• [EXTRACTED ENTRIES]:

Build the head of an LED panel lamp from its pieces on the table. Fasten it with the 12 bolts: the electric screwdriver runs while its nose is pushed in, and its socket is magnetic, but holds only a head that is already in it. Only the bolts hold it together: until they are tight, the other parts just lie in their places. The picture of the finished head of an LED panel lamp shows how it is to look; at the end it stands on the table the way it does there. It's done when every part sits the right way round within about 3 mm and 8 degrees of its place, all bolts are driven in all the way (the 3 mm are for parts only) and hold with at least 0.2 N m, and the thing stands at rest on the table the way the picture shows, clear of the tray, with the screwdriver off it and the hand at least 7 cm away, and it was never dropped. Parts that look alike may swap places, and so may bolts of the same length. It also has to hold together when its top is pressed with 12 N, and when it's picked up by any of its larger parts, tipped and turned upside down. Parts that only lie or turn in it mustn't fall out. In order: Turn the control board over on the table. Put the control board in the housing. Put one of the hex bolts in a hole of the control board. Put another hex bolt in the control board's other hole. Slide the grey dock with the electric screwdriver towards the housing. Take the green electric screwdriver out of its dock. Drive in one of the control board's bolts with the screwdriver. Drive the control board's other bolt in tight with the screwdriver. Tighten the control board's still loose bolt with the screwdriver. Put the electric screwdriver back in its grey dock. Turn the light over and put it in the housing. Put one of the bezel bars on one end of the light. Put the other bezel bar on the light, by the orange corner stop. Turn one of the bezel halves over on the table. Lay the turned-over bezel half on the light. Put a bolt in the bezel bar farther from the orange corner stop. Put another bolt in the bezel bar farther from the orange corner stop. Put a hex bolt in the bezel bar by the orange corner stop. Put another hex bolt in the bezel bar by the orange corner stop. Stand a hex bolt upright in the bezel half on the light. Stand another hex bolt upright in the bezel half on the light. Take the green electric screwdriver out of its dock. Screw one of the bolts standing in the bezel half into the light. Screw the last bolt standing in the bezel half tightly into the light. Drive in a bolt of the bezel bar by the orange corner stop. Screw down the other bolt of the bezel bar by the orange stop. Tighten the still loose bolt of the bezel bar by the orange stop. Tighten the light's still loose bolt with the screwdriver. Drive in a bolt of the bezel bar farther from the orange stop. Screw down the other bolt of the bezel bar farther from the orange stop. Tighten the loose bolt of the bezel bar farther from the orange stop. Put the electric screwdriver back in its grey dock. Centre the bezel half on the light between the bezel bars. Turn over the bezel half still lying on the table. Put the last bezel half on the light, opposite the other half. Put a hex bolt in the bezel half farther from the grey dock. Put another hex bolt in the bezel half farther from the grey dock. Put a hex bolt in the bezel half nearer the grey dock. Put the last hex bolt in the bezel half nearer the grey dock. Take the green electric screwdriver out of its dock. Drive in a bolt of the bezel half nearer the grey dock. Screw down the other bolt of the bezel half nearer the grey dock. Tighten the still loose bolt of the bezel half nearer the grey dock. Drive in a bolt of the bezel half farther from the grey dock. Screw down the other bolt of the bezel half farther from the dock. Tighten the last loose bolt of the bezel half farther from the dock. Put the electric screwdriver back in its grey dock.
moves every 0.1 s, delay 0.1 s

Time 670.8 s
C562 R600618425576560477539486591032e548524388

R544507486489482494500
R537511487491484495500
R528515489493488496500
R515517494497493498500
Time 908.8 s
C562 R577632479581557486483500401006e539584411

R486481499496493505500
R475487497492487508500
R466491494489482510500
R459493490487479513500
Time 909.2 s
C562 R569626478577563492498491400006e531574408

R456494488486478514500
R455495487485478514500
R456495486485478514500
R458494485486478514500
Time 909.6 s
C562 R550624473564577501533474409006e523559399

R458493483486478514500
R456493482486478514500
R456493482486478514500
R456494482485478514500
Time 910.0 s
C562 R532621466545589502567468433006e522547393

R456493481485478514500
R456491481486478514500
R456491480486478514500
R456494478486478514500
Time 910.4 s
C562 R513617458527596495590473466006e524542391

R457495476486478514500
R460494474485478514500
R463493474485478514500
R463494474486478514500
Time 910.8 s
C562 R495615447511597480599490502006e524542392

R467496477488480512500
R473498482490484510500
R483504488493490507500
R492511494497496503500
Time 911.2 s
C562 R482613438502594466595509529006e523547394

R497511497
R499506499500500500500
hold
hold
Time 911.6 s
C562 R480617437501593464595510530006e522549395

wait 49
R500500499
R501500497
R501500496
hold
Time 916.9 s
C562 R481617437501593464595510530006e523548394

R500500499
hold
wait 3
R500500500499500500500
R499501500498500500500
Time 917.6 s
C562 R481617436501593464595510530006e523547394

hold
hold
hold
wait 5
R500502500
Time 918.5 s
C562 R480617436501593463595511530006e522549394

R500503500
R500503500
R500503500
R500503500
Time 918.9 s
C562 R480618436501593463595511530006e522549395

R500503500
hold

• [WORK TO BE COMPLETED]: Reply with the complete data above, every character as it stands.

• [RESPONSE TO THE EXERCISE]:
Build the head of an LED panel lamp from its pieces on the table. Fasten it with the 12 bolts: the electric screwdriver runs while its nose is pushed in, and its socket is magnetic, but holds only a head that is already in it. Only the bolts hold it together: until they are tight, the other parts just lie in their places. The picture of the finished head of an LED panel lamp shows how it is to look; at the end it stands on the table the way it does there. It's done when every part sits the right way round within about 3 mm and 8 degrees of its place, all bolts are driven in all the way (the 3 mm are for parts only) and hold with at least 0.2 N m, and the thing stands at rest on the table the way the picture shows, clear of the tray, with the screwdriver off it and the hand at least 7 cm away, and it was never dropped. Parts that look alike may swap places, and so may bolts of the same length. It also has to hold together when its top is pressed with 12 N, and when it's picked up by any of its larger parts, tipped and turned upside down. Parts that only lie or turn in it mustn't fall out. In order: Turn the control board over on the table. Put the control board in the housing. Put one of the hex bolts in a hole of the control board. Put another hex bolt in the control board's other hole. Slide the grey dock with the electric screwdriver towards the housing. Take the green electric screwdriver out of its dock. Drive in one of the control board's bolts with the screwdriver. Drive the control board's other bolt in tight with the screwdriver. Tighten the control board's still loose bolt with the screwdriver. Put the electric screwdriver back in its grey dock. Turn the light over and put it in the housing. Put one of the bezel bars on one end of the light. Put the other bezel bar on the light, by the orange corner stop. Turn one of the bezel halves over on the table. Lay the turned-over bezel half on the light. Put a bolt in the bezel bar farther from the orange corner stop. Put another bolt in the bezel bar farther from the orange corner stop. Put a hex bolt in the bezel bar by the orange corner stop. Put another hex bolt in the bezel bar by the orange corner stop. Stand a hex bolt upright in the bezel half on the light. Stand another hex bolt upright in the bezel half on the light. Take the green electric screwdriver out of its dock. Screw one of the bolts standing in the bezel half into the light. Screw the last bolt standing in the bezel half tightly into the light. Drive in a bolt of the bezel bar by the orange corner stop. Screw down the other bolt of the bezel bar by the orange stop. Tighten the still loose bolt of the bezel bar by the orange stop. Tighten the light's still loose bolt with the screwdriver. Drive in a bolt of the bezel bar farther from the orange stop. Screw down the other bolt of the bezel bar farther from the orange stop. Tighten the loose bolt of the bezel bar farther from the orange stop. Put the electric screwdriver back in its grey dock. Centre the bezel half on the light between the bezel bars. Turn over the bezel half still lying on the table. Put the last bezel half on the light, opposite the other half. Put a hex bolt in the bezel half farther from the grey dock. Put another hex bolt in the bezel half farther from the grey dock. Put a hex bolt in the bezel half nearer the grey dock. Put the last hex bolt in the bezel half nearer the grey dock. Take the green electric screwdriver out of its dock. Drive in a bolt of the bezel half nearer the grey dock. Screw down the other bolt of the bezel half nearer the grey dock. Tighten the still loose bolt of the bezel half nearer the grey dock. Drive in a bolt of the bezel half farther from the grey dock. Screw down the other bolt of the bezel half farther from the dock. Tighten the last loose bolt of the bezel half farther from the dock. Put the electric screwdriver back in its grey dock.
moves every 0.1 s, delay 0.1 s

Time 670.8 s
C562 R600618425576560477539486591032e548524388

R544507486489482494500
R537511487491484495500
R528515489493488496500
R515517494497493498500
Time 908.8 s
C562 R577632479581557486483500401006e539584411

R486481499496493505500
R475487497492487508500
R466491494489482510500
R459493490487479513500
Time 909.2 s
C562 R569626478577563492498491400006e531574408

R456494488486478514500
R455495487485478514500
R456495486485478514500
R458494485486478514500
Time 909.6 s
C562 R550624473564577501533474409006e523559399

R458493483486478514500
R456493482486478514500
R456493482486478514500
R456494482485478514500
Time 910.0 s
C562 R532621466545589502567468433006e522547393

R456493481485478514500
R456491481486478514500
R456491480486478514500
R456494478486478514500
Time 910.4 s
C562 R513617458527596495590473466006e524542391

R457495476486478514500
R460494474485478514500
R463493474485478514500
R463494474486478514500
Time 910.8 s
C562 R495615447511597480599490502006e524542392

R467496477488480512500
R473498482490484510500
R483504488493490507500
R492511494497496503500
Time 911.2 s
C562 R482613438502594466595509529006e523547394

R497511497
R499506499500500500500
hold
hold
Time 911.6 s
C562 R480617437501593464595510530006e522549395

wait 49
R500500499
R501500497
R501500496
hold
Time 916.9 s
C562 R481617437501593464595510530006e523548394

R500500499
hold
wait 3
R500500500499500500500
R499501500498500500500
Time 917.6 s
C562 R481617436501593464595510530006e523547394

hold
hold
hold
wait 5
R500502500
Time 918.5 s
C562 R480617436501593463595511530006e522549394

R500503500
R500503500
R500503500
R500503500
Time 918.9 s
C562 R480618436501593463595511530006e522549395

R500503500
hold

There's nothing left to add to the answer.